We measured the CTE of the aligned MWCNT/epoxy composite films using the experimental setup schematically shown in Figure 2. The dimensions of the composite film sample were 19 × 2 × 0.019 – 0.030 mm3 (length × width × thickness), where the length is along the direction parallel to the MWCNT alignment. The sample was placed on a hot plate and the temperature measured by a thermocouple placed in contact with the composite sample. The length change was then measured by the laser displacement meter in the temperature range 30–60°C and with a heating rate in the range of 1.8–79.0 K/min. In this study, we evaluated the average CTE of the composites in the above-mentioned temperature range. The formula for the CTE of the composites, αc, was given by

αc=ΔL/LΔTE1

where L is the initial length, ΔL is the change in length and ΔT is the change in temperature (30 K) of the composite sample. The slope of the curve ΔL/L vs. ΔT over the temperature range was obtained using experimental data to determine αc.

Figure 2.

Schematic illustration of experimental setup for determining the CTE of MWCNT/epoxy composites.

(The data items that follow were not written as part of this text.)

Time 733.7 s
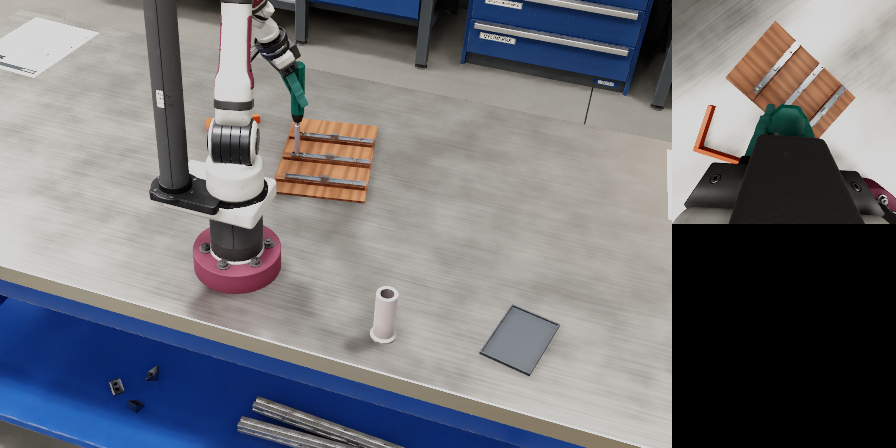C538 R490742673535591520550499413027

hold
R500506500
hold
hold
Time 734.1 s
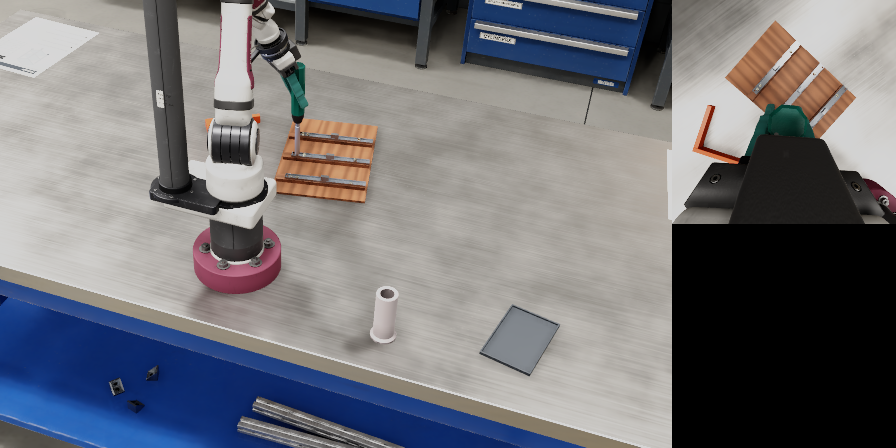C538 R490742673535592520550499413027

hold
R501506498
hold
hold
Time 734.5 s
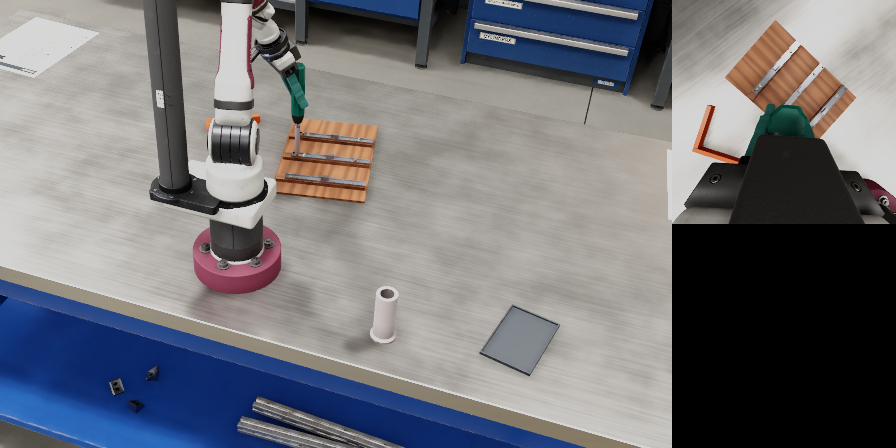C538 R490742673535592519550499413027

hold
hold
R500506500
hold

2.3. Evaluation of actuator properties

The experimental setup used to characterize the actuator performance is shown in Figure 3. To evaluate the actuator property, an electrothermal actuator was prepared using the composite/aluminum laminate, where the MWCNT volume fraction in the composite layer was 27 vol.%. As shown in Figure 3a, a U-shaped actuator was formed by cutting out the middle part of the composite/aluminum laminate, where the CNT-aligned direction is parallel to the length direction of the U-shaped actuator. The dimension of the entire U-shaped actuator was 20 × 5 × 0.038 mm3 (length × width × thickness), wherein the width of each beam was around 2 mm. A gold coating was sputtered onto the surface of the composite layer to decrease the contact resistance between the composite layer and the copper electrodes and to enhance the conductivity in the composite layer. The edge of the sample was masked during deposition by a polyimide tape to prevent electrical shorting on the sidewalls of the sample by the gold layer. The top end of the sample was sandwiched between glass plates and the composite layer was then attached to two copper electrodes. The free length of the actuator was 16 mm. The sample was suspended vertically in a glove box chamber and a DC voltage was applied using a power supply (KEITHLEY 2400, USA). The square waveform input voltage on the composite layer was controlled using a Labview program, and the bending of the sample was captured by the laser displacement meter. The sample surface temperature during actuation was measured using infrared thermography (Apiste FSV-1200, Japan), where the temperature data were obtained from the bare surface of the composite layer. Calibration of the thermography was performed by also heating the sample on a hot plate and using a thermocouple placed on the composite layer to measure the sample temperature. The emissivity of the composite was determined based on the thermocouple temperature measurements. The temperature, displacement and applied voltage values were automatically recorded every 200 ms to a text file using data logger (Graphtec GL220, Japan).

Figure 3.

Schematic illustration of (a) the U-shaped actuator and (b) experimental setup for determining bending displacement of the U-shaped actuator.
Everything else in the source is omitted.